Artificial Neural Networks, Pancreatic Cancer Survival Prediction, Resource-Constrained Healthcare, Supervised Machine Learning, XGBoost

Abstract

Pancreatic cancer remains one of the most lethal malignancies worldwide, with persistently low survival rates and a pressing need for reliable prognostic tools to support treatment planning in resource-constrained healthcare environments. This study presents a structured comparative evaluation of Artificial Neural Network (ANN) and XGBoost classifiers for predicting 12-month survival using real-world clinical data from 569 pancreatic cancer patients treated at a public hospital in Zimbabwe between 2018 and 2023. The Cross-Industry Standard Process for Data Mining (CRISP-DM) framework guided data understanding, preprocessing, model development, and evaluation.
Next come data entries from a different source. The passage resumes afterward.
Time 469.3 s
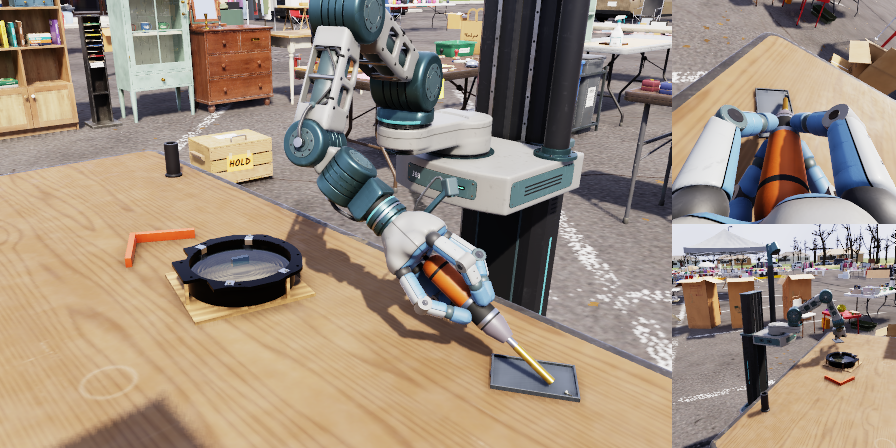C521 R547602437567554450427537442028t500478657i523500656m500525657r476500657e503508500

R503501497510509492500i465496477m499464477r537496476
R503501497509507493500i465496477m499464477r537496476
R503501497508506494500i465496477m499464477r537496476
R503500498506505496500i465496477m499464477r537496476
A comprehensive preprocessing pipeline incorporating missing value imputation, outlier management, encoding, feature selection, and normalisation was applied, with all transformations derived exclusively from the training set to prevent data leakage. Models were trained using an 80/20 stratified split with cross-validated hyperparameter optimisation and evaluated on a strictly held-out test set using accuracy, precision, recall, F1-score, ROC analysis, and McNemar’s test. On the test dataset, the ANN model achieved 99% overall accuracy and 99% F1-score, outperforming XGBoost, which attained 90% accuracy and 90% F1-score. The performance difference was statistically significant (p < 0.05). Computational analysis demonstrated inference times below 3 milliseconds per sample, supporting feasibility for clinical deployment. While results indicate strong discriminative capacity within this single-centre dataset, external validation across multi-institutional cohorts is necessary to confirm generalisability. These findings suggest that supervised machine learning can provide clinically meaningful support for survival prediction in African tertiary healthcare settings. This study uniquely contributes a deployment-oriented, real-world evaluation of machine learning models within a resource-constrained African healthcare context, addressing a critical gap in the current oncology informatics literature.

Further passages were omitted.